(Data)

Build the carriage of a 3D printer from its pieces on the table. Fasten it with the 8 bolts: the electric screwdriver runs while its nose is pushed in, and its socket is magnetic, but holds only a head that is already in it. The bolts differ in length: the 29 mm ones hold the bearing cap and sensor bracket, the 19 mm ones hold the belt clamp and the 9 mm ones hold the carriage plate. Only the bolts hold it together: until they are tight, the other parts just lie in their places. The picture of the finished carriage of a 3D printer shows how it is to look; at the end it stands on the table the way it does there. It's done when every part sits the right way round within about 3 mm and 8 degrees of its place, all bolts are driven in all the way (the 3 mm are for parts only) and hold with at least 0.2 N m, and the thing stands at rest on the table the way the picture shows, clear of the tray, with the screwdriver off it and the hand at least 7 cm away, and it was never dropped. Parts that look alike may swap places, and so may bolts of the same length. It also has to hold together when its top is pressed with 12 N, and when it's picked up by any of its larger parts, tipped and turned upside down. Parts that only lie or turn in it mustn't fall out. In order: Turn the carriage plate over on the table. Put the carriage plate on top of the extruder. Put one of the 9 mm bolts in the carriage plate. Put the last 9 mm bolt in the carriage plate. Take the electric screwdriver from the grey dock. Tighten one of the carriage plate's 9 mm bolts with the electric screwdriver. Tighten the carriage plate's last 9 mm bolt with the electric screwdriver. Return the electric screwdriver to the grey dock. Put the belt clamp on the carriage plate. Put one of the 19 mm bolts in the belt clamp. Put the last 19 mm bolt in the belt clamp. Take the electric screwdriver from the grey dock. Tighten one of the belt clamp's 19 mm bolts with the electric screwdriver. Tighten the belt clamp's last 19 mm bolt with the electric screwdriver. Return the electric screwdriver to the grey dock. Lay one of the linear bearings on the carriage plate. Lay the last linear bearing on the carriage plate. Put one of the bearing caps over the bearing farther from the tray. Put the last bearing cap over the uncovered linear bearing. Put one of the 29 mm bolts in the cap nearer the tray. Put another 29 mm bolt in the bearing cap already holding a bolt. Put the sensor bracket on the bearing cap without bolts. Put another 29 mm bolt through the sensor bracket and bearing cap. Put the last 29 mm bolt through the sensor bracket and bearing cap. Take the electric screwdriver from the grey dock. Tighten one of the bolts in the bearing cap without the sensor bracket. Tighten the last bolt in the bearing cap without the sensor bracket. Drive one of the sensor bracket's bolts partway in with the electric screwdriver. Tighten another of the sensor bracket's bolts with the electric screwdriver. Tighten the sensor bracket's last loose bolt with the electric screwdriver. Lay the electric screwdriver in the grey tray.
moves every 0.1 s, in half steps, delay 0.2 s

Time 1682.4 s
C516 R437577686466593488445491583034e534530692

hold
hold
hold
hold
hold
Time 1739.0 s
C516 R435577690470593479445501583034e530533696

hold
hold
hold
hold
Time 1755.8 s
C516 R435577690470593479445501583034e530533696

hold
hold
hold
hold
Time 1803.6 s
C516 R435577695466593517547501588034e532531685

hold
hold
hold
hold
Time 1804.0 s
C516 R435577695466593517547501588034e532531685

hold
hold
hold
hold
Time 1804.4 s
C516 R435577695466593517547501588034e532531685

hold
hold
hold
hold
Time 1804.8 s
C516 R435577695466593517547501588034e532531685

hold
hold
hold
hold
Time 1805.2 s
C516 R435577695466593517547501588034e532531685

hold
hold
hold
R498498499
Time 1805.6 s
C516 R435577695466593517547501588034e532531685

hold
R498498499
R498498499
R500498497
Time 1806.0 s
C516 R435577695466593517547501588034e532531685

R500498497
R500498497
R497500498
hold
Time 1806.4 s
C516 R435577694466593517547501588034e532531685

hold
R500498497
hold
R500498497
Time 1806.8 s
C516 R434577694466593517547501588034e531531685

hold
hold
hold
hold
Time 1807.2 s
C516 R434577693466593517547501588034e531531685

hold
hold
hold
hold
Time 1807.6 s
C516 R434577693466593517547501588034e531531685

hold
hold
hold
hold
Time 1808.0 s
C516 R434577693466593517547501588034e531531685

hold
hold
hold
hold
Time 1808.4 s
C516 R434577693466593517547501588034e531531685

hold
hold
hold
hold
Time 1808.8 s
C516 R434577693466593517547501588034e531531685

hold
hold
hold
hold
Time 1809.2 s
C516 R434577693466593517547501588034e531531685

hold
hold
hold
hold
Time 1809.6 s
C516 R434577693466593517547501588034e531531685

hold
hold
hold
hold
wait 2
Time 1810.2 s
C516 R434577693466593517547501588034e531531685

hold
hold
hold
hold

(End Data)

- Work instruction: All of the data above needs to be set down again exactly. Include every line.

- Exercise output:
Build the carriage of a 3D printer from its pieces on the table. Fasten it with the 8 bolts: the electric screwdriver runs while its nose is pushed in, and its socket is magnetic, but holds only a head that is already in it. The bolts differ in length: the 29 mm ones hold the bearing cap and sensor bracket, the 19 mm ones hold the belt clamp and the 9 mm ones hold the carriage plate. Only the bolts hold it together: until they are tight, the other parts just lie in their places. The picture of the finished carriage of a 3D printer shows how it is to look; at the end it stands on the table the way it does there. It's done when every part sits the right way round within about 3 mm and 8 degrees of its place, all bolts are driven in all the way (the 3 mm are for parts only) and hold with at least 0.2 N m, and the thing stands at rest on the table the way the picture shows, clear of the tray, with the screwdriver off it and the hand at least 7 cm away, and it was never dropped. Parts that look alike may swap places, and so may bolts of the same length. It also has to hold together when its top is pressed with 12 N, and when it's picked up by any of its larger parts, tipped and turned upside down. Parts that only lie or turn in it mustn't fall out. In order: Turn the carriage plate over on the table. Put the carriage plate on top of the extruder. Put one of the 9 mm bolts in the carriage plate. Put the last 9 mm bolt in the carriage plate. Take the electric screwdriver from the grey dock. Tighten one of the carriage plate's 9 mm bolts with the electric screwdriver. Tighten the carriage plate's last 9 mm bolt with the electric screwdriver. Return the electric screwdriver to the grey dock. Put the belt clamp on the carriage plate. Put one of the 19 mm bolts in the belt clamp. Put the last 19 mm bolt in the belt clamp. Take the electric screwdriver from the grey dock. Tighten one of the belt clamp's 19 mm bolts with the electric screwdriver. Tighten the belt clamp's last 19 mm bolt with the electric screwdriver. Return the electric screwdriver to the grey dock. Lay one of the linear bearings on the carriage plate. Lay the last linear bearing on the carriage plate. Put one of the bearing caps over the bearing farther from the tray. Put the last bearing cap over the uncovered linear bearing. Put one of the 29 mm bolts in the cap nearer the tray. Put another 29 mm bolt in the bearing cap already holding a bolt. Put the sensor bracket on the bearing cap without bolts. Put another 29 mm bolt through the sensor bracket and bearing cap. Put the last 29 mm bolt through the sensor bracket and bearing cap. Take the electric screwdriver from the grey dock. Tighten one of the bolts in the bearing cap without the sensor bracket. Tighten the last bolt in the bearing cap without the sensor bracket. Drive one of the sensor bracket's bolts partway in with the electric screwdriver. Tighten another of the sensor bracket's bolts with the electric screwdriver. Tighten the sensor bracket's last loose bolt with the electric screwdriver. Lay the electric screwdriver in the grey tray.
moves every 0.1 s, in half steps, delay 0.2 s

Time 1682.4 s
C516 R437577686466593488445491583034e534530692

hold
hold
hold
hold
hold
Time 1739.0 s
C516 R435577690470593479445501583034e530533696

hold
hold
hold
hold
Time 1755.8 s
C516 R435577690470593479445501583034e530533696

hold
hold
hold
hold
Time 1803.6 s
C516 R435577695466593517547501588034e532531685

hold
hold
hold
hold
Time 1804.0 s
C516 R435577695466593517547501588034e532531685

hold
hold
hold
hold
Time 1804.4 s
C516 R435577695466593517547501588034e532531685

hold
hold
hold
hold
Time 1804.8 s
C516 R435577695466593517547501588034e532531685

hold
hold
hold
hold
Time 1805.2 s
C516 R435577695466593517547501588034e532531685

hold
hold
hold
R498498499
Time 1805.6 s
C516 R435577695466593517547501588034e532531685

hold
R498498499
R498498499
R500498497
Time 1806.0 s
C516 R435577695466593517547501588034e532531685

R500498497
R500498497
R497500498
hold
Time 1806.4 s
C516 R435577694466593517547501588034e532531685

hold
R500498497
hold
R500498497
Time 1806.8 s
C516 R434577694466593517547501588034e531531685

hold
hold
hold
hold
Time 1807.2 s
C516 R434577693466593517547501588034e531531685

hold
hold
hold
hold
Time 1807.6 s
C516 R434577693466593517547501588034e531531685

hold
hold
hold
hold
Time 1808.0 s
C516 R434577693466593517547501588034e531531685

hold
hold
hold
hold
Time 1808.4 s
C516 R434577693466593517547501588034e531531685

hold
hold
hold
hold
Time 1808.8 s
C516 R434577693466593517547501588034e531531685

hold
hold
hold
hold
Time 1809.2 s
C516 R434577693466593517547501588034e531531685

hold
hold
hold
hold
Time 1809.6 s
C516 R434577693466593517547501588034e531531685

hold
hold
hold
hold
wait 2
Time 1810.2 s
C516 R434577693466593517547501588034e531531685

hold
hold
hold
hold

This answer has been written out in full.